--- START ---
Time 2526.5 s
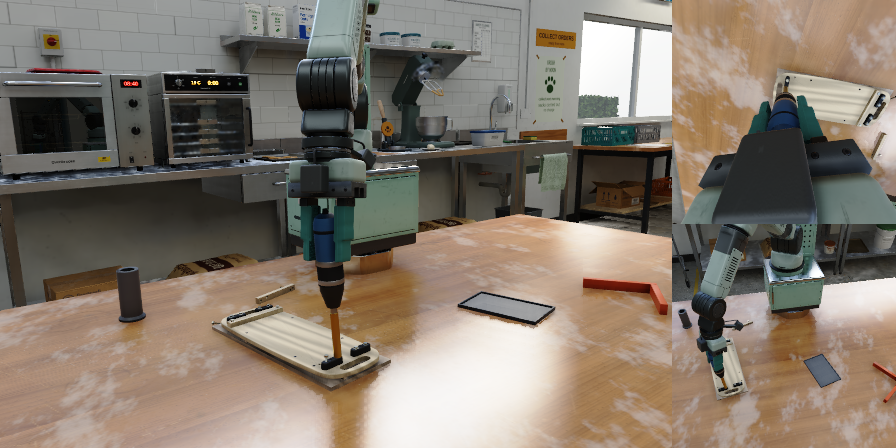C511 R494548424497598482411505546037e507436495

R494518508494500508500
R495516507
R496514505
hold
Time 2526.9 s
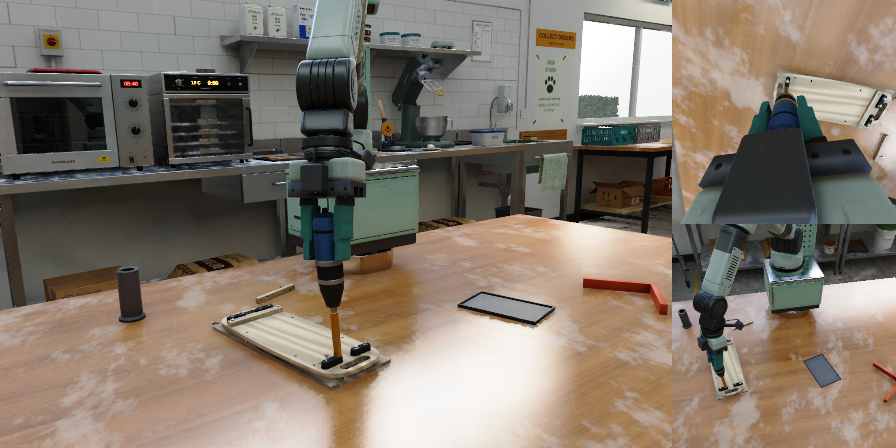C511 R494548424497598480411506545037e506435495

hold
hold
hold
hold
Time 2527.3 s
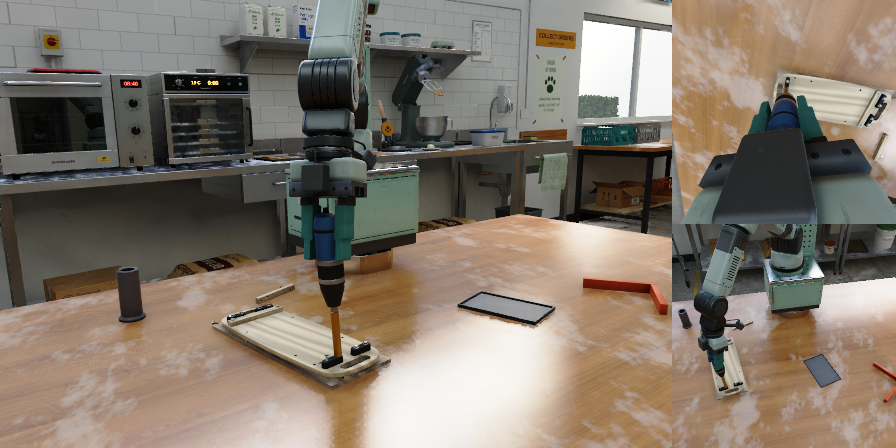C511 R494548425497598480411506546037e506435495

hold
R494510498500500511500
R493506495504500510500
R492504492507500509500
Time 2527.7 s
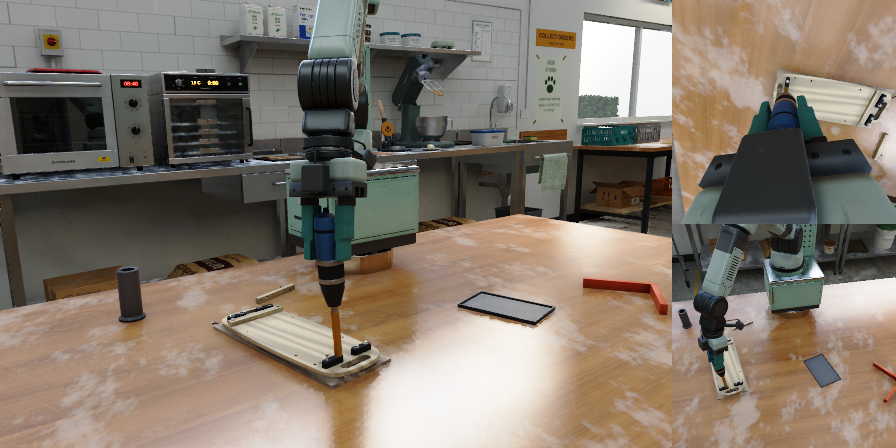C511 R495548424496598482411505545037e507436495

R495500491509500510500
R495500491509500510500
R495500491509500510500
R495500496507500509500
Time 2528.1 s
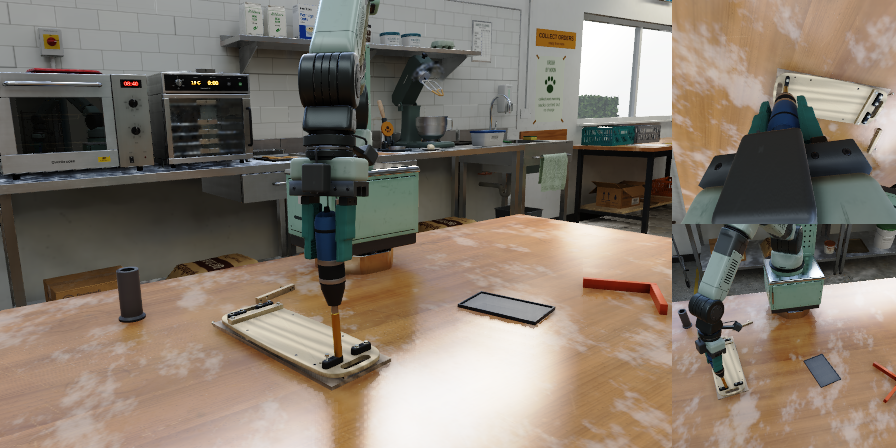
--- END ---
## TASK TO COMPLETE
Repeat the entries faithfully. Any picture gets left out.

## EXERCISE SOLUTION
Time 2526.5 s
C511 R494548424497598482411505546037e507436495

R494518508494500508500
R495516507
R496514505
hold
Time 2526.9 s
C511 R494548424497598480411506545037e506435495

hold
hold
hold
hold
Time 2527.3 s
C511 R494548425497598480411506546037e506435495

hold
R494510498500500511500
R493506495504500510500
R492504492507500509500
Time 2527.7 s
C511 R495548424496598482411505545037e507436495

R495500491509500510500
R495500491509500510500
R495500491509500510500
R495500496507500509500
Time 2528.1 s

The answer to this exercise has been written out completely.